Le Gouvernement a jusqu’à présent privilégié le recours à des contributions « volontaires » des plateformes, en espérant que ces dernières s’engageraient pour un montant satisfaisant. Cet espoir a été réaffirmé par la ministre de la culture lors de son audition devant la commission de la culture le 25 octobre, et explique probablement pourquoi trois amendements identiques portés par les groupes Renaissance, Modem et Horizon créant la taxe « streaming » n’ont pas été retenus dans le cadre de l’utilisation de l’article 49-3 de la Constitution. Cependant, à date, les engagements sont très loin de correspondre aux besoins même minorées du CNM.
L’objet du présent amendement est donc d’instaurer une taxe sur l’écoute en ligne et de mettre ainsi à contribution, selon des modalités équilibrées, les plateformes d’écoute de musique gratuites et payantes.

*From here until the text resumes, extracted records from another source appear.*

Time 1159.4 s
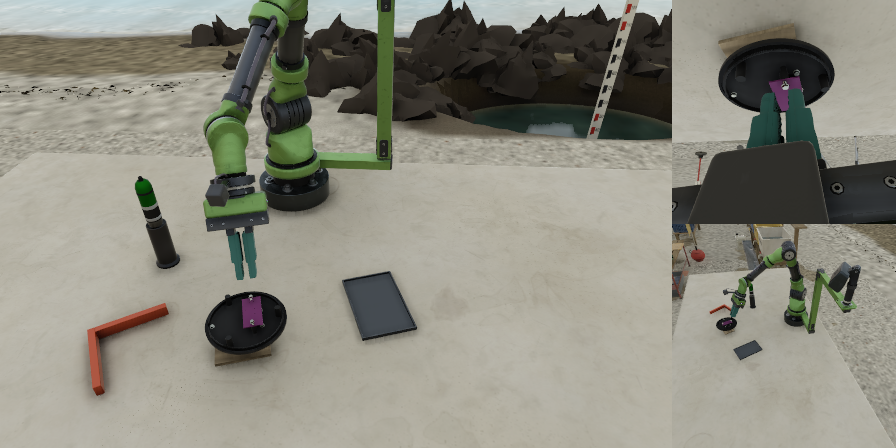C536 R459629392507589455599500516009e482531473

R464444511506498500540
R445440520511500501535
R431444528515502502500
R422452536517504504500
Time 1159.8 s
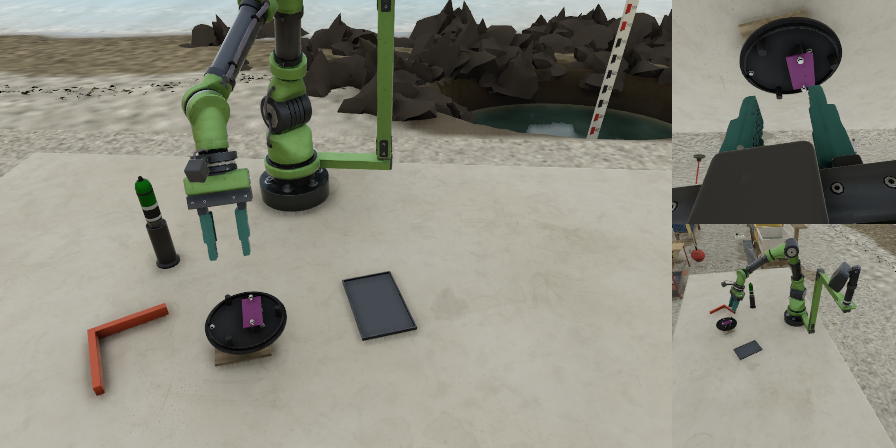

Cette taxe suscite cependant de fortes oppositions du secteur de la musique enregistrée. Pour autant, il convient de replacer cette taxation dans le cadre global du marché de la musique.
Sans retrouver le niveau du pic de 2002, le chiffre d’affaire de la musique enregistrée s’est établi à 920 millions d’euros en 2022, dont 680 millions pour le numérique (streaming payant, vidéo et financé par la publicité), devenu la première ressource du secteur. En 2023, le secteur de la musique enregistrée devrait connaitre sa 7ème année consécutive de hausse, avec une progression de 10 % au premier semestre. Il s’agit donc d’un secteur en croissance, et rien ne permet de penser que le faible niveau de taxation envisagé par le présent amendement entraverait la dynamique du secteur. Bien au contraire, en confortant la création française via le soutien aux artistes, il agit comme un mécanisme vertueux, sur le modèle éprouvé depuis plus de 70 ans avec le Centre National du Cinéma.
Conformément à la préconisation du rapport, il est donc proposé d’appliquer un taux marginal (1,75 %) à une assiette élargie (chiffre d’affaires publicitaire et généré les abonnements). S’agissant de l’imposition du chiffre d’affaires des services d’accès par abonnement, il est en outre proposé d’introduire des mécanismes de progressivité pour préserver les équilibres économiques de la filière.
Tel est l’objet du présent amendement, qui permet d’assurer la cohérence temporelle de l’action publique en mettant à niveau des engagements et des espoirs de 2019 les moyens du CNM.